Thure von Uexküll (1908–2004), the "father" of modern psychosomatic medicine, developed a diagnostic method based on semiotic and biosemiotic analyses.

Roland Barthes (1915–1980) was a French literary theorist and semiotician. He often would critique pieces of cultural material to expose how bourgeois society used them to impose its values upon others. For instance, the portrayal of wine drinking in French society as a robust and healthy habit would be a bourgeois ideal perception contradicted by certain realities (i.e. that wine can be unhealthy and inebriating). He found semiotics useful in conducting these critiques. Barthes explained that these bourgeois cultural myths were second-order signs, or connotations. A picture of a full, dark bottle is a sign, a signifier relating to a signified: a fermented, alcoholic beverage—wine. However, the bourgeois take this signified and apply their own emphasis to it, making "wine" a new signifier, this time relating to a new signified: the idea of healthy, robust, relaxing wine. Motivations for such manipulations vary from a desire to sell products to a simple desire to maintain the status quo. These insights brought Barthes very much in line with similar Marxist theory.

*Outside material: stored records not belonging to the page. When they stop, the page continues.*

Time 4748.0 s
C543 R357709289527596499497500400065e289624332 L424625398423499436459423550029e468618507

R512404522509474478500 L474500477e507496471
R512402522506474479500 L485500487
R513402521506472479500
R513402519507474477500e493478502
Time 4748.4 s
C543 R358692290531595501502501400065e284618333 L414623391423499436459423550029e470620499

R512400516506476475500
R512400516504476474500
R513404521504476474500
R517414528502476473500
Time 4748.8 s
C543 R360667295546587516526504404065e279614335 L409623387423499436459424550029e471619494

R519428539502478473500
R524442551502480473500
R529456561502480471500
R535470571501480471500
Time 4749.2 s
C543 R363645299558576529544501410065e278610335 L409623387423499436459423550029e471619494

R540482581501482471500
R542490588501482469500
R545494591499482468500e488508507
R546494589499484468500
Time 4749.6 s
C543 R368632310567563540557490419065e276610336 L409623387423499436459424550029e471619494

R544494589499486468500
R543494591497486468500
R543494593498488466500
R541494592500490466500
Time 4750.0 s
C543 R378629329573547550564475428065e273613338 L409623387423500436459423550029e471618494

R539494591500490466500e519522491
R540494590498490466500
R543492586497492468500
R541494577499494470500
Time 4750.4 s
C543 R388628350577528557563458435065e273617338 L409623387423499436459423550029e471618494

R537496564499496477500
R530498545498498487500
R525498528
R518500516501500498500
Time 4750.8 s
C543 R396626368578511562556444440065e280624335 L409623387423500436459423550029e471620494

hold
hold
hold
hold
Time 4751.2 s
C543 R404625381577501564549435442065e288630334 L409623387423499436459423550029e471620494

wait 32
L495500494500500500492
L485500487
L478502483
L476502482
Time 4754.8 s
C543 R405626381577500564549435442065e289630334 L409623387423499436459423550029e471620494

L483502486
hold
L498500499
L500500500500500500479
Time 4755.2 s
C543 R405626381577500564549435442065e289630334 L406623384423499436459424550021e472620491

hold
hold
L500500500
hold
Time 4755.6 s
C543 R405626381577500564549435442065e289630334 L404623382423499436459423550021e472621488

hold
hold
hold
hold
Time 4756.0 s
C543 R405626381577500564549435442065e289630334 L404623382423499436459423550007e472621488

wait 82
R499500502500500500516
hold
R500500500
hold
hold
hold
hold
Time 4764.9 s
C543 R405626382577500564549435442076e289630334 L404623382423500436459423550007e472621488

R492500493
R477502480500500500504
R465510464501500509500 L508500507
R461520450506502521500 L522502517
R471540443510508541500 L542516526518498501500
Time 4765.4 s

Algirdas Julien Greimas (1917–1992) developed a structural version of semiotics named, "generative semiotics", trying to shift the focus of discipline from signs to systems of signification. His theories develop the ideas of Saussure, Hjelmslev, Claude Lévi-Strauss, and Maurice Merleau-Ponty.

Thomas A. Sebeok (1920–2001), a student of Charles W. Morris, was a prolific and wide-ranging American semiotician. Although he insisted that animals are not capable of language, he expanded the purview of semiotics to include non-human signaling and communication systems, thus raising some of the issues addressed by philosophy of mind and coining the term zoosemiotics. Sebeok insisted that all communication was made possible by the relationship between an organism and the environment in which it lives. He also posed the equation between semiosis (the activity of interpreting signs) and life—a view that the Copenhagen-Tartu biosemiotic school has further developed.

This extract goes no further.